Analyzing American Approach to Kargil Conflict

17 Jul, 1999    ·   227

Dr. Chintamani Mahapatra points out that the Post-Kargil era is likely to restore US activism to achieve a subcontinental nuclear restraint regime in some form

Washington 's stand on the current Pakistani offensive in Kargil is distinct from its traditional approach towards the half-a-century old Kashmir problem.



This is not the first time that Pakistan has committed blatant aggression in Kashmir by dispatching groups of trained "intruders" and subsequently using its military forces. These were the Pakistani tactics in 1947-48 and 1965. What was the US approach then?



On both these accessions it sought to project an image of neutrality by imposing arms and embargo on both parties. However, during the first Indo-Pak conflict, the US representative in the United Nations clarified the US position by opposing the resolutions that would have branded Pakistanis the aggressor. The then Prime Minister Jawaharlal Nehru was greatly enraged. During "Operation Gibraltar" in 1965, the United States again sought to equate the aggressor with the victim by imposing an arms embargo against both India and Pakistan .



Unlike in the past, the Clinton administration has not refrained from calling a spade a spade and asking Pakistan to withdraw its forces from Kargil Assistant Secretary of State Karl Inderfurth was quick to state that the "intruders" must go back before peace can prevail in Kashmir . Secretary of State Madeliene Albright reportedly told Pakistani Foreign Minister Sartaz Aziz over the phone to pull back the intruders from Kargil. President Bill Clinton, both through his letters and telephonic conversations with Pakistani Prime Minister Nawaz Sharif, has asked him to pull back his troops from across the Line of Control.



While urging India and Pakistan to respect the Line of Control, refrain from escalating the situation and resume the dialogue process, Washington has simultaneously and resume the dialogue process, Washington has simultaneously  advised Islamabad to pull back its forces from the Indian side of the LoC. The White House also maintains that the Shimla Agreement is the best way to resolve the Kashmir dispute. Significantly, several American legislators, South Asia specialists and defense analysts have branded Pakistan as the trouble maker and have appreciated India 's military action against the "intruders."



Ironically, the US had imposed military sanctions against India and Pakistan during the Kashmir conflict of 1947-48 and 1965. But this time the US Senate voted to lift the already imposed sanctions for five years in the midst of the Kargil clash between Indian forces and Pakistan-backed intruders. Some analysts feel that the US has decided to reward Pakistan at the wrong time, and that the Senate's move could provide further encouragement to the intruders.
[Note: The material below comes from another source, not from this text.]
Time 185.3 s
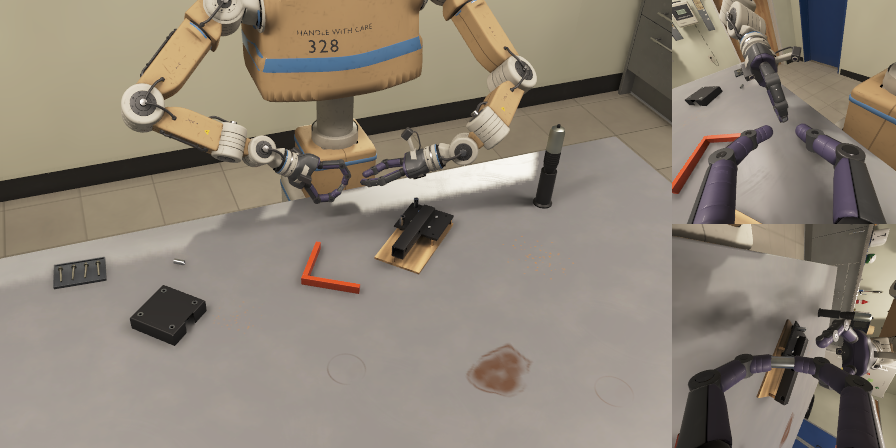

Nothing is farther from the truth. The US Senate vote does not reflect an opinion poll on the Kargil conflict. Secondly, the lifting of sanctions is not automatic. While India should appreciate the US stand on the Kargil question, it is important to understand its rationale. President Clinton is not taking sides on the Kargil issue by asking Nawaz Sharif to pull back. Washington would like to remain neutral on  the Kargil issue and let India and Pakistan resolve at bilaterally. In the past, the US political stand on the Kashmir issue was affected by Cold war considerations and the closer ties between Washington and Islamabad . The current US thinking on the issue is bereft of those factors. This does not mean that the United States has decided to move closer towards India and farther from Pakistan .



South Asia , has witnessed four rounds of war in the post-World War II period, and remained a low priority area for the US during the Cold War. The nuclearisation of South Asia has altered the strategic priority lists of the US . US analysts have often raised the possibility of a nuclear holocaust in South Asia arising out of the flashpoint in Kashmir .



But interestingly the US Government does not see the possibility of any nuclear war arising out of the current conflict in Kargil. The US has not even contemplated sending a special emissary like Deputy National Security Advisor Robert Gates in 1990, to the subcontinent. Still the Post-Kargil era is likely to restore US activism to achieve a subcontinental nuclear restraint regime in some form.